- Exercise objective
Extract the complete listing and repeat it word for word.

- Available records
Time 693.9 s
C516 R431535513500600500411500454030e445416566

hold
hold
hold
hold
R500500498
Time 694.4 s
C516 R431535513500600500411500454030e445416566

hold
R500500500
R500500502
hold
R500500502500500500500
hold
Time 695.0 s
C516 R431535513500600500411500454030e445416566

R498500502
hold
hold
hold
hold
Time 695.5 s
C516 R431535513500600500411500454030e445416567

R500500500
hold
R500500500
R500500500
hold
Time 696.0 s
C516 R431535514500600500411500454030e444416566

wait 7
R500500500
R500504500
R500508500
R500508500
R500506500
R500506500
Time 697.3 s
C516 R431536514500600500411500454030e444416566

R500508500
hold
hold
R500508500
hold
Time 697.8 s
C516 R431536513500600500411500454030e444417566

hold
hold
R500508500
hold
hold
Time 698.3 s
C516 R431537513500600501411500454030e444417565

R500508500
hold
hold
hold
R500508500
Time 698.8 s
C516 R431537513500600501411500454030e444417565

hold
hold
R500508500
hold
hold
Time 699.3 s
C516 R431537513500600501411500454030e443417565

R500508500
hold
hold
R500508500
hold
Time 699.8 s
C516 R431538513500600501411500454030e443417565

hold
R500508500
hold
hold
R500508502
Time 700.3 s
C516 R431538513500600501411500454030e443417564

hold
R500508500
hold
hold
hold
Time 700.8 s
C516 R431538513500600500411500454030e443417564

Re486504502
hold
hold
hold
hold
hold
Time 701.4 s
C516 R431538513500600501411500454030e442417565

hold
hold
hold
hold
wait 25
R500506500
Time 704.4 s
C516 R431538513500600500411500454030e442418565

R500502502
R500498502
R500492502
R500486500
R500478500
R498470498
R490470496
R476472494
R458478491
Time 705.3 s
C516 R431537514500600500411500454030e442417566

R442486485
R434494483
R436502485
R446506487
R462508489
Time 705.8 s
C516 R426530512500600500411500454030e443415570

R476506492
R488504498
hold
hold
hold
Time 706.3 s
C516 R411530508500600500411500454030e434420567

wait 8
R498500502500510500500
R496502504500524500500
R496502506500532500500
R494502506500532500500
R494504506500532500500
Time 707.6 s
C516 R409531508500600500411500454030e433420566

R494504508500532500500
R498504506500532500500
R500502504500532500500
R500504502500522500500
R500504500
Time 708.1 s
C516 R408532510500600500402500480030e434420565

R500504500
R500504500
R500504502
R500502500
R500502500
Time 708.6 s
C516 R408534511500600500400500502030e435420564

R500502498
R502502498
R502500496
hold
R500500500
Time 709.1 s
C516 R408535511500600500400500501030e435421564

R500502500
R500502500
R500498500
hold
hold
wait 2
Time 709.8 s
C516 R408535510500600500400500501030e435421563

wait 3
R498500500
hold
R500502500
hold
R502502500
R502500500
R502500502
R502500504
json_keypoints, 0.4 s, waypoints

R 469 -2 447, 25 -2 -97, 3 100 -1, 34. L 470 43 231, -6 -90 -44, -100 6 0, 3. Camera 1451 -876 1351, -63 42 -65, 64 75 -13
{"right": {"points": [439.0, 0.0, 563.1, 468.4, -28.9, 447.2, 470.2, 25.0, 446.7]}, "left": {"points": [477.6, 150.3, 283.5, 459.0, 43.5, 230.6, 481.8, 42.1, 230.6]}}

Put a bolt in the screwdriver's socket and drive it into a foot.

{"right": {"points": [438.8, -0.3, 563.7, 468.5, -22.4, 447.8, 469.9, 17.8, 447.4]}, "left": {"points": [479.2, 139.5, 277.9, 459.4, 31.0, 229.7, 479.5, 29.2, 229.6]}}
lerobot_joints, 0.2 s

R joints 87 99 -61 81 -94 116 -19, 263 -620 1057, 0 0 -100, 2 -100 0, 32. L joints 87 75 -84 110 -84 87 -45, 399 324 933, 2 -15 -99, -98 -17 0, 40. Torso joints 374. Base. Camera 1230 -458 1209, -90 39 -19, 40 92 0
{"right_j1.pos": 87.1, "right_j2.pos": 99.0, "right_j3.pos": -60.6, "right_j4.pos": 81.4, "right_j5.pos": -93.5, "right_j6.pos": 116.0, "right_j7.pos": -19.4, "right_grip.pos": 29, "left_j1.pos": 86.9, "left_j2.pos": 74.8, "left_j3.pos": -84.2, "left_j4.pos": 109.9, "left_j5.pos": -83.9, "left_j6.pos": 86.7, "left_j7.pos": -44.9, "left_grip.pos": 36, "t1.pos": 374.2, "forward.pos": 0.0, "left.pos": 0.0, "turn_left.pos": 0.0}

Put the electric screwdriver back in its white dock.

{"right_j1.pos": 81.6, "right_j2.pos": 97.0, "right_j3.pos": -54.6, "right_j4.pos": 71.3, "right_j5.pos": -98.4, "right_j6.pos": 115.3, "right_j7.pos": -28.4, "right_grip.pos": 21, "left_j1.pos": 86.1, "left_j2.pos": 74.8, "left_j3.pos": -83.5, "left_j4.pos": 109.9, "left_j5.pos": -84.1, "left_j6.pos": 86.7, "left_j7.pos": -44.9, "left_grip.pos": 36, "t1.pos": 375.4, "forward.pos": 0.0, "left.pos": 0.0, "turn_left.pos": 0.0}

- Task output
Time 693.9 s
C516 R431535513500600500411500454030e445416566

hold
hold
hold
hold
R500500498
Time 694.4 s
C516 R431535513500600500411500454030e445416566

hold
R500500500
R500500502
hold
R500500502500500500500
hold
Time 695.0 s
C516 R431535513500600500411500454030e445416566

R498500502
hold
hold
hold
hold
Time 695.5 s
C516 R431535513500600500411500454030e445416567

R500500500
hold
R500500500
R500500500
hold
Time 696.0 s
C516 R431535514500600500411500454030e444416566

wait 7
R500500500
R500504500
R500508500
R500508500
R500506500
R500506500
Time 697.3 s
C516 R431536514500600500411500454030e444416566

R500508500
hold
hold
R500508500
hold
Time 697.8 s
C516 R431536513500600500411500454030e444417566

hold
hold
R500508500
hold
hold
Time 698.3 s
C516 R431537513500600501411500454030e444417565

R500508500
hold
hold
hold
R500508500
Time 698.8 s
C516 R431537513500600501411500454030e444417565

hold
hold
R500508500
hold
hold
Time 699.3 s
C516 R431537513500600501411500454030e443417565

R500508500
hold
hold
R500508500
hold
Time 699.8 s
C516 R431538513500600501411500454030e443417565

hold
R500508500
hold
hold
R500508502
Time 700.3 s
C516 R431538513500600501411500454030e443417564

hold
R500508500
hold
hold
hold
Time 700.8 s
C516 R431538513500600500411500454030e443417564

Re486504502
hold
hold
hold
hold
hold
Time 701.4 s
C516 R431538513500600501411500454030e442417565

hold
hold
hold
hold
wait 25
R500506500
Time 704.4 s
C516 R431538513500600500411500454030e442418565

R500502502
R500498502
R500492502
R500486500
R500478500
R498470498
R490470496
R476472494
R458478491
Time 705.3 s
C516 R431537514500600500411500454030e442417566

R442486485
R434494483
R436502485
R446506487
R462508489
Time 705.8 s
C516 R426530512500600500411500454030e443415570

R476506492
R488504498
hold
hold
hold
Time 706.3 s
C516 R411530508500600500411500454030e434420567

wait 8
R498500502500510500500
R496502504500524500500
R496502506500532500500
R494502506500532500500
R494504506500532500500
Time 707.6 s
C516 R409531508500600500411500454030e433420566

R494504508500532500500
R498504506500532500500
R500502504500532500500
R500504502500522500500
R500504500
Time 708.1 s
C516 R408532510500600500402500480030e434420565

R500504500
R500504500
R500504502
R500502500
R500502500
Time 708.6 s
C516 R408534511500600500400500502030e435420564

R500502498
R502502498
R502500496
hold
R500500500
Time 709.1 s
C516 R408535511500600500400500501030e435421564

R500502500
R500502500
R500498500
hold
hold
wait 2
Time 709.8 s
C516 R408535510500600500400500501030e435421563

wait 3
R498500500
hold
R500502500
hold
R502502500
R502500500
R502500502
R502500504
json_keypoints, 0.4 s, waypoints

R 469 -2 447, 25 -2 -97, 3 100 -1, 34. L 470 43 231, -6 -90 -44, -100 6 0, 3. Camera 1451 -876 1351, -63 42 -65, 64 75 -13
{"right": {"points": [439.0, 0.0, 563.1, 468.4, -28.9, 447.2, 470.2, 25.0, 446.7]}, "left": {"points": [477.6, 150.3, 283.5, 459.0, 43.5, 230.6, 481.8, 42.1, 230.6]}}

Put a bolt in the screwdriver's socket and drive it into a foot.

{"right": {"points": [438.8, -0.3, 563.7, 468.5, -22.4, 447.8, 469.9, 17.8, 447.4]}, "left": {"points": [479.2, 139.5, 277.9, 459.4, 31.0, 229.7, 479.5, 29.2, 229.6]}}
lerobot_joints, 0.2 s

R joints 87 99 -61 81 -94 116 -19, 263 -620 1057, 0 0 -100, 2 -100 0, 32. L joints 87 75 -84 110 -84 87 -45, 399 324 933, 2 -15 -99, -98 -17 0, 40. Torso joints 374. Base. Camera 1230 -458 1209, -90 39 -19, 40 92 0
{"right_j1.pos": 87.1, "right_j2.pos": 99.0, "right_j3.pos": -60.6, "right_j4.pos": 81.4, "right_j5.pos": -93.5, "right_j6.pos": 116.0, "right_j7.pos": -19.4, "right_grip.pos": 29, "left_j1.pos": 86.9, "left_j2.pos": 74.8, "left_j3.pos": -84.2, "left_j4.pos": 109.9, "left_j5.pos": -83.9, "left_j6.pos": 86.7, "left_j7.pos": -44.9, "left_grip.pos": 36, "t1.pos": 374.2, "forward.pos": 0.0, "left.pos": 0.0, "turn_left.pos": 0.0}

Put the electric screwdriver back in its white dock.

{"right_j1.pos": 81.6, "right_j2.pos": 97.0, "right_j3.pos": -54.6, "right_j4.pos": 71.3, "right_j5.pos": -98.4, "right_j6.pos": 115.3, "right_j7.pos": -28.4, "right_grip.pos": 21, "left_j1.pos": 86.1, "left_j2.pos": 74.8, "left_j3.pos": -83.5, "left_j4.pos": 109.9, "left_j5.pos": -84.1, "left_j6.pos": 86.7, "left_j7.pos": -44.9, "left_grip.pos": 36, "t1.pos": 375.4, "forward.pos": 0.0, "left.pos": 0.0, "turn_left.pos": 0.0}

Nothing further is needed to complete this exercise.